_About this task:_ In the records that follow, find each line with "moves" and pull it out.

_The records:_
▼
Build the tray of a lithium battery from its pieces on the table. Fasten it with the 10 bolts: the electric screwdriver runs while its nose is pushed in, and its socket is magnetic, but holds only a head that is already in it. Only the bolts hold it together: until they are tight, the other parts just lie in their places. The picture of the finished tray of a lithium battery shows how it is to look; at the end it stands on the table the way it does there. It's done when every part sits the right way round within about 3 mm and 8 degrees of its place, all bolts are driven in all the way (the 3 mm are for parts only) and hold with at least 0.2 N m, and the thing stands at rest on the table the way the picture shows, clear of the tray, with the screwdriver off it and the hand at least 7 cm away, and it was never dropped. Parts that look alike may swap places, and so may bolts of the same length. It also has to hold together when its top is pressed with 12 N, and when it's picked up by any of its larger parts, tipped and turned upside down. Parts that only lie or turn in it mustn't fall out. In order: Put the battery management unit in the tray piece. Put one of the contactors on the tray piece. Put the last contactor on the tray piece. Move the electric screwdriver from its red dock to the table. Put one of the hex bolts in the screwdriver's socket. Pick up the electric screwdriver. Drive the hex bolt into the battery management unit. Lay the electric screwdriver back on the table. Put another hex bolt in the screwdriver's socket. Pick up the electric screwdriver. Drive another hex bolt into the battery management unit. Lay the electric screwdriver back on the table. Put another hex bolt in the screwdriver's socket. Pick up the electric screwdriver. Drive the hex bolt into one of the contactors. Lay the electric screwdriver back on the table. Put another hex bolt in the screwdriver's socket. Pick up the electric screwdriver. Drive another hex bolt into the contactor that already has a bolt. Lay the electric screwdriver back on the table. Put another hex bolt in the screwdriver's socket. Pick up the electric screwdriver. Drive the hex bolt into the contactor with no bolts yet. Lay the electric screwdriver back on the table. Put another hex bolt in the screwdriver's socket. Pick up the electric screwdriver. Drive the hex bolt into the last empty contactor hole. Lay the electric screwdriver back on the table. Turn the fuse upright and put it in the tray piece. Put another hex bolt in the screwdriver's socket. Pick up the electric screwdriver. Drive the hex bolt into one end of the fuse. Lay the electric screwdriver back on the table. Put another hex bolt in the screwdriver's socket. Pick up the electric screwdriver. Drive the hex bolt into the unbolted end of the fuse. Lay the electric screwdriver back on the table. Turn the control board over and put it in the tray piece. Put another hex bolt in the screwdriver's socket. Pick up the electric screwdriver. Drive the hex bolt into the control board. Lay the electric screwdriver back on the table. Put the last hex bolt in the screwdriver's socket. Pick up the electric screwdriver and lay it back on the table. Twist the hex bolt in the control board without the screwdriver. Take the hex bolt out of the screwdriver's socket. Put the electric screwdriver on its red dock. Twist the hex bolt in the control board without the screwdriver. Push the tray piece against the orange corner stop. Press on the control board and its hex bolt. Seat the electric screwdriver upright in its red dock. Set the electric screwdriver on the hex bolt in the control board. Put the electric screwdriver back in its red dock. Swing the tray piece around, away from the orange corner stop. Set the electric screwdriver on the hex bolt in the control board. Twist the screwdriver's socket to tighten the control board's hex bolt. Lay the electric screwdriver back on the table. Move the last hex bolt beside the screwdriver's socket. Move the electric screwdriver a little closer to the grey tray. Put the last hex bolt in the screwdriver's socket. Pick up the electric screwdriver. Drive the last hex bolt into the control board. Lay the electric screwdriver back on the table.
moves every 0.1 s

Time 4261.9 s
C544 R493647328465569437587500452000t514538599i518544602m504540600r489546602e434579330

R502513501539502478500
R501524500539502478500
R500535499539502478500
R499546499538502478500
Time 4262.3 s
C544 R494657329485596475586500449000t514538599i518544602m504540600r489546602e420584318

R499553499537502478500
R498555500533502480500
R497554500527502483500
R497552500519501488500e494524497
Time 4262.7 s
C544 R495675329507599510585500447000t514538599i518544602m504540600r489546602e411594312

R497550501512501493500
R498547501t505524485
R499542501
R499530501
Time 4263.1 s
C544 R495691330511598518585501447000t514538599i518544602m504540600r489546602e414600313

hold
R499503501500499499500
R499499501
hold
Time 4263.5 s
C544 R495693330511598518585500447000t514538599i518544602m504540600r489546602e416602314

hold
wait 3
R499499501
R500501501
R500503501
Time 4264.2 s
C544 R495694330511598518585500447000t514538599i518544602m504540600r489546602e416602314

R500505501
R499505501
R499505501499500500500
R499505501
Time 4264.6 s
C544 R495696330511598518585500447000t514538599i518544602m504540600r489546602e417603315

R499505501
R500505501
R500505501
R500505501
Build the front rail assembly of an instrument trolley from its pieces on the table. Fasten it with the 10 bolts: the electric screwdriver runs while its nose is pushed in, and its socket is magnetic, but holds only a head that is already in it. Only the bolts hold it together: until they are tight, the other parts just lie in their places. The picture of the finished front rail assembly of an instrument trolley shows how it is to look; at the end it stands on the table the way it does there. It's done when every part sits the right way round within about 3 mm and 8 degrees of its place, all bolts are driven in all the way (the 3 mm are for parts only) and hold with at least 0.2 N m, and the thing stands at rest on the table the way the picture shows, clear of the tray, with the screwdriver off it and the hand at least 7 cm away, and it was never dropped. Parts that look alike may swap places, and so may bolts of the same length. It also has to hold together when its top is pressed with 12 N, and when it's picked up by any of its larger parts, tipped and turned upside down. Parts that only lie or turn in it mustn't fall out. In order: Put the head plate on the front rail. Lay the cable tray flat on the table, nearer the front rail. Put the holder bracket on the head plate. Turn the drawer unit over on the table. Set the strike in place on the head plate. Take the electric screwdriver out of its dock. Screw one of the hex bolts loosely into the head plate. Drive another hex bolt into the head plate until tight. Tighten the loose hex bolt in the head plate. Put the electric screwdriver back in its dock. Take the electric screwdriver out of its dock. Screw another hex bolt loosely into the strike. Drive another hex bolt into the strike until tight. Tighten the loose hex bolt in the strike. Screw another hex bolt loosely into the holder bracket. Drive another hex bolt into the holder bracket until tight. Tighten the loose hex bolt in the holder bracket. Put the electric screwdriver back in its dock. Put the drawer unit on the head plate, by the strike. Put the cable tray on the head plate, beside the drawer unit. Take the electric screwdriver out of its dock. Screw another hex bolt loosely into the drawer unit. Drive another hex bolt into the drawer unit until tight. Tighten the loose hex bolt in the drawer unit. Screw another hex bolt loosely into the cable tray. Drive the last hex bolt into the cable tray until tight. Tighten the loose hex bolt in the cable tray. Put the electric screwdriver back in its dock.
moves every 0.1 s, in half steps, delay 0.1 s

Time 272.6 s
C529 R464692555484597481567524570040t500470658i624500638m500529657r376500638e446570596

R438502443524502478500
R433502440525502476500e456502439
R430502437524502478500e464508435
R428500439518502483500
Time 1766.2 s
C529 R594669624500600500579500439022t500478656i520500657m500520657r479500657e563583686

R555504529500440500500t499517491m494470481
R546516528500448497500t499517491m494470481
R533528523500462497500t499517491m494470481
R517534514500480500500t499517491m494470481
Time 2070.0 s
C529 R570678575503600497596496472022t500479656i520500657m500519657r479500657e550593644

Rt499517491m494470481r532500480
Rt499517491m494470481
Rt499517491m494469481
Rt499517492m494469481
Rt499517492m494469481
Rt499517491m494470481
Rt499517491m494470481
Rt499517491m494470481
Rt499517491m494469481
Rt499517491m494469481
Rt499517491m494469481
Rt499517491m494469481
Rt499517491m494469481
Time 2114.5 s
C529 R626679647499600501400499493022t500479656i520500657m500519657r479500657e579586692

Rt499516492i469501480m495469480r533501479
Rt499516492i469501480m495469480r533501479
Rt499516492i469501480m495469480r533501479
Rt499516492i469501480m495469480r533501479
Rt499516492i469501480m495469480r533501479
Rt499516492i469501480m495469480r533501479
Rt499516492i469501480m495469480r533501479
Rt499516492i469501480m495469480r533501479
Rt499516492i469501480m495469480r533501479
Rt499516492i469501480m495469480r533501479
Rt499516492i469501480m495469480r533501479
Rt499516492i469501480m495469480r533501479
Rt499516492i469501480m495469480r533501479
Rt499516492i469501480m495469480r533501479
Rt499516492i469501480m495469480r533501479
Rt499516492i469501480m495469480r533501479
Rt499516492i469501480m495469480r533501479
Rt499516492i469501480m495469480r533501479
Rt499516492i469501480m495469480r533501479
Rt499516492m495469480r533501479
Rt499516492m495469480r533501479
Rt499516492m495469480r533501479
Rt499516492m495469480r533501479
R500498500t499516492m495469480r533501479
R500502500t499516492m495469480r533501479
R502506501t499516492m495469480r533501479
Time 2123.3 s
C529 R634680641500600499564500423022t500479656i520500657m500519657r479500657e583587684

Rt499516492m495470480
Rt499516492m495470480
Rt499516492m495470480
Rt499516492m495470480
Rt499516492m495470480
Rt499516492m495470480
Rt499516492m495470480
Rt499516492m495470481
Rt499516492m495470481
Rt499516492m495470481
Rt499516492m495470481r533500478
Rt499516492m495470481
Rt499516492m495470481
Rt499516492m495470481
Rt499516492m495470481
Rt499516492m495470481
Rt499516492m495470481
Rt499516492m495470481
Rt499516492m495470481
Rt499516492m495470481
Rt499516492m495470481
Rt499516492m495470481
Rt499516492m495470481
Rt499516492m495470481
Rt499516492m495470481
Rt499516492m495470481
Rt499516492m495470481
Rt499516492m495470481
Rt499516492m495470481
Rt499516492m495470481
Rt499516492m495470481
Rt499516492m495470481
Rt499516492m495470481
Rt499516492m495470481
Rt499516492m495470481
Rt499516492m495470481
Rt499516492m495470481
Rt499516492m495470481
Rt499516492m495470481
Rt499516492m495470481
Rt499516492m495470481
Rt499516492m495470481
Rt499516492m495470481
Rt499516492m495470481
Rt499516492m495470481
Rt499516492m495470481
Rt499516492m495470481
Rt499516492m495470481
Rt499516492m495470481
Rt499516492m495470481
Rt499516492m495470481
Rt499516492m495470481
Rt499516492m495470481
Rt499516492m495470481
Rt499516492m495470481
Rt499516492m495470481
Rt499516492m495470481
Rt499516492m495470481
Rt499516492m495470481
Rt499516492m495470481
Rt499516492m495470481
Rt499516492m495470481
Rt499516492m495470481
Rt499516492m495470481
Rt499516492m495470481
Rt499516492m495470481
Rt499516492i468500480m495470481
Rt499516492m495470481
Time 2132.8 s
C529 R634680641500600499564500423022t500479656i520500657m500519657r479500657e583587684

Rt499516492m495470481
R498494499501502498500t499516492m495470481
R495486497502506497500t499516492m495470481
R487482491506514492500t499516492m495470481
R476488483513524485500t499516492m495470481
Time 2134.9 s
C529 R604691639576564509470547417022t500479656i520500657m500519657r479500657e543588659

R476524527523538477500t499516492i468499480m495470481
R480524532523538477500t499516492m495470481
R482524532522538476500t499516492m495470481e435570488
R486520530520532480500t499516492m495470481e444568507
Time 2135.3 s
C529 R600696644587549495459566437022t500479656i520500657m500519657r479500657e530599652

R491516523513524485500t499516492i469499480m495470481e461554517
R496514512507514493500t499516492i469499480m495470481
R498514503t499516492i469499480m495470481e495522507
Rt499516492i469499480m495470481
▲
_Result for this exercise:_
moves every 0.1 s
moves every 0.1 s, in half steps, delay 0.1 s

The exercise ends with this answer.